Sophia Robinson DePaul Chemistry AlumniSophia Robinson graduated from DePaul in 2015 with a BS/MS in Chemistry.  Here she reflects back on her academic career at DePaul University’s Department of Chemistry with Associate Professor and Department Chair, Dr. Lihua Jin.

Accomplished: DePaul University, BS/MS Chemistry 2015
Current: University of Utah, Organic chemistry graduate student

Jin: How has your MS study at DePaul helped you reach where you are now, a PhD student at a top research lab in the country?

Robinson: As an undergraduate, I switched my major to chemistry in the winter quarter of my junior year because I was enjoying my biochemistry class so much.
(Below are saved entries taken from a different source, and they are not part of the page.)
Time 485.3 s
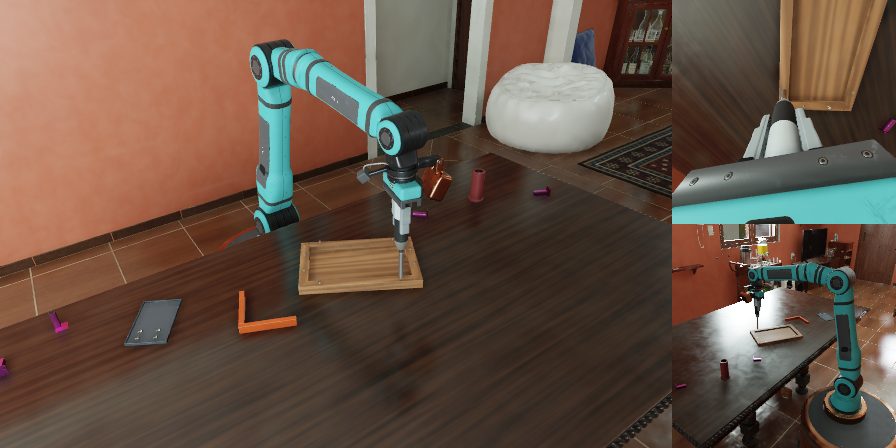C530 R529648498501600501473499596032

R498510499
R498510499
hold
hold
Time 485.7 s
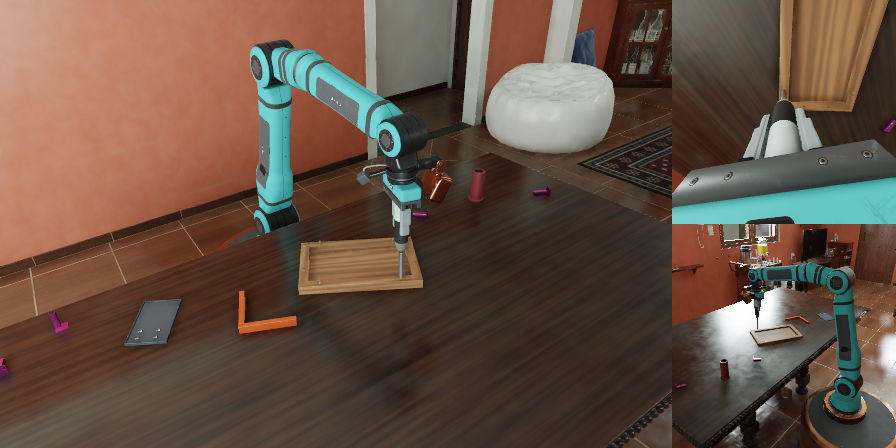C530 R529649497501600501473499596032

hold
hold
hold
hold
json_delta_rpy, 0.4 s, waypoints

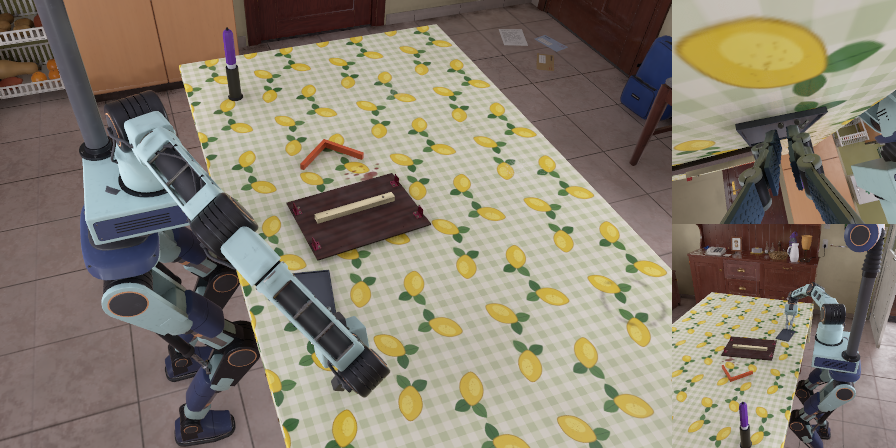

I realized I wanted to have a career in chemistry but felt I had not yet put enough time in at the bench to commit to a PhD program. With more experience in the lab, I became confident that I had the passion for research and personal drive to succeed in a PhD program.

Having an MS was somewhat advantageous for my graduate school applications as it showed my commitment to my education and that despite additional years of study after undergrad; I was still passionate about chemistry and research. Chemistry PhD programs are making an investment in their students and as an applicant it is important to demonstrate your passion for research, chemistry, and that you have the drive to not only finish the program but hopefully make important contributions to science during your time there.

Jin: What aspects of your MS study at DePaul have been the most beneficial to you for your growth as a graduate student?

Robinson: By far the most beneficial aspect of my MS study was my research experience. The MS program gave me the opportunity to have my own research project with more independence and also the valuable experience of writing a thesis. Having written a MS thesis, I feel better prepared for how to approach my PhD dissertation and most importantly, stay organized to keep putting the whole story together much easier.